Fresh CUDA and LuxCUDA error ERROR: could not load symbol "cublasLtMatmulDescCreate":

From Lux polynomial fitting tutorial I get during the training step

ERROR: could not load symbol "cublasLtMatmulDescCreate":
The specified procedure could not be found.

I did the Cuda.test() and got errors

core/nvml                                     (3) |         failed 
versioninfo()
Julia Version 1.10.3
Commit 0b4590a550 (2024-04-30 10:59 UTC)
Build Info:
  Official https://julialang.org/ release
Platform Info:
  OS: Windows (x86_64-w64-mingw32)
  CPU: 28 × 13th Gen Intel(R) Core(TM) i7-13850HX
  WORD_SIZE: 64
  LIBM: libopenlibm
  LLVM: libLLVM-15.0.7 (ORCJIT, goldmont)
Threads: 10 default, 0 interactive, 5 GC (on 28 virtual cores)
Environment:
  JULIA_EDITOR = code
  JULIA_NUM_THREADS = 10
CUDA.versioninfo()
CUDA runtime 12.4, artifact installation
CUDA driver 12.2
NVIDIA driver 538.27.0

CUDA libraries:
- CUBLAS: 12.4.5
- CURAND: 10.3.5
- CUFFT: 11.2.1
- CUSOLVER: 11.6.1
- CUSPARSE: 12.3.1
- CUPTI: 22.0.0
- NVML: 12.0.0+538.27

Julia packages:
- CUDA: 5.3.4
- CUDA_Driver_jll: 0.8.1+0
- CUDA_Runtime_jll: 0.12.1+0

Toolchain:
- Julia: 1.10.3
- LLVM: 15.0.7

1 device:
  0: NVIDIA RTX 3500 Ada Generation Laptop GPU (sm_89, 10.931 GiB / 11.994 GiB available)

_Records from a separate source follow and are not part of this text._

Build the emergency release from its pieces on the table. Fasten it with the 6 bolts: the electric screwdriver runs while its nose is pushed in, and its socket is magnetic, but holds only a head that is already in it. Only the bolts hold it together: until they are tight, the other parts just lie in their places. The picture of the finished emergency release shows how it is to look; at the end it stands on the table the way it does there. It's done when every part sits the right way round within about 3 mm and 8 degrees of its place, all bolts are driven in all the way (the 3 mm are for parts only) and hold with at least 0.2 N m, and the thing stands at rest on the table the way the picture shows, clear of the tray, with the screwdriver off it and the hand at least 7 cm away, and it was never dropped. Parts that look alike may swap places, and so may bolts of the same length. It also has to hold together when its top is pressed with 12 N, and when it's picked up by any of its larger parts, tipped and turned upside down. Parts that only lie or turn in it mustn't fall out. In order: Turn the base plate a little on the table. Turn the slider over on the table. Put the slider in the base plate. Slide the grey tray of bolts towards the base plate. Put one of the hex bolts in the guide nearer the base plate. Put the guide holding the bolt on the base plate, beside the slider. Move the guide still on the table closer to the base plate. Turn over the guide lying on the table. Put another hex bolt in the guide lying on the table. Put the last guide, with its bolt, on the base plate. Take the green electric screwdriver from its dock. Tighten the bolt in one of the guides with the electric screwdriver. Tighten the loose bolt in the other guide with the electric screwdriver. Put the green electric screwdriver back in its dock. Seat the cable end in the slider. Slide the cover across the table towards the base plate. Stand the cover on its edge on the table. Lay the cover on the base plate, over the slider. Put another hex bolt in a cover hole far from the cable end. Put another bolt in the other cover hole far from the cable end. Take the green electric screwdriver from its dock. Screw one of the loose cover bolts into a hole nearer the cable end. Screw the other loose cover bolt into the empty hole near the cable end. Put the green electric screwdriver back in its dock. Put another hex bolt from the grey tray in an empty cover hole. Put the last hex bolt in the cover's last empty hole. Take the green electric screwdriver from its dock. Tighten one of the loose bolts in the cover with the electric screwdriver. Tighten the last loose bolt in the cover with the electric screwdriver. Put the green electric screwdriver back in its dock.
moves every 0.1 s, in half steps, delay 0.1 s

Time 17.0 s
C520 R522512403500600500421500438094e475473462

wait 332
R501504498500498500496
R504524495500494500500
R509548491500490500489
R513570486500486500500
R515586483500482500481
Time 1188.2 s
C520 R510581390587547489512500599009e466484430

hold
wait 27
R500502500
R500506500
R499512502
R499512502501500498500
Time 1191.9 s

Should I specify some path to cublasLtMatmulDescCreate if yes where should it be?

@maleadt CuBLASLt should be present in all the new CUDA versions, right?

Yeah, but we seem to be ccalling libcublas instead of libcublasLt. Can you open an issue?

Thanks for looking into it.

Note that this seems to be a Windows only issue since it works on my WSL (however GPU is much slower than CPU while training, even large models where the GPU cost should be negligible).

can you set CUDA.allowscalar(false) and check if any of the dispatches are hitting generic kernels?

I tested in both Windows and WSL (not sure which you were referring to)
It does produce the same error on Windows and does not change the timing in WSL.

My bad for WSL seems indeed faster with GPU when adding layers.

Now while precompiling (on Windows) I got this warning

│  ┌ Warning: cuBLASLt is not functional on this system. We won't be able to use optimized implementations of certain matmul operations.

Yes, we try to detect if the current cuBLASLt setting works for the given system, and if it doesn’t, we just use cuBLAS.

I got the same error using the LuxCUDA.jl package on Windows for a tutorial on NeuralODEs. It occurred just when I try to solve the problem on the GPU.

What’s the reason for that? CUBLASLt should work fine on Windows.

It is this error:

ERROR: could not load symbol "cublasLtMatmulDescCreate":
The specified procedure could not be found.

It is probably stemming from the ccall into libcublas instead of libcublaslt (the problem you mentioned). I added a check in __init__() to verify if a simple matmul works via cuBLASLt and if not, don’t try to use that at runtime.

Are you getting the error on the latest releases? Or are you simply getting a warning, in which case you should ignore it?

I think I was getting that on the latest releases. I remember that it was not just a warning, the operations on the GPU did not work.

This should be fixed on the latest version of CUDA.jl.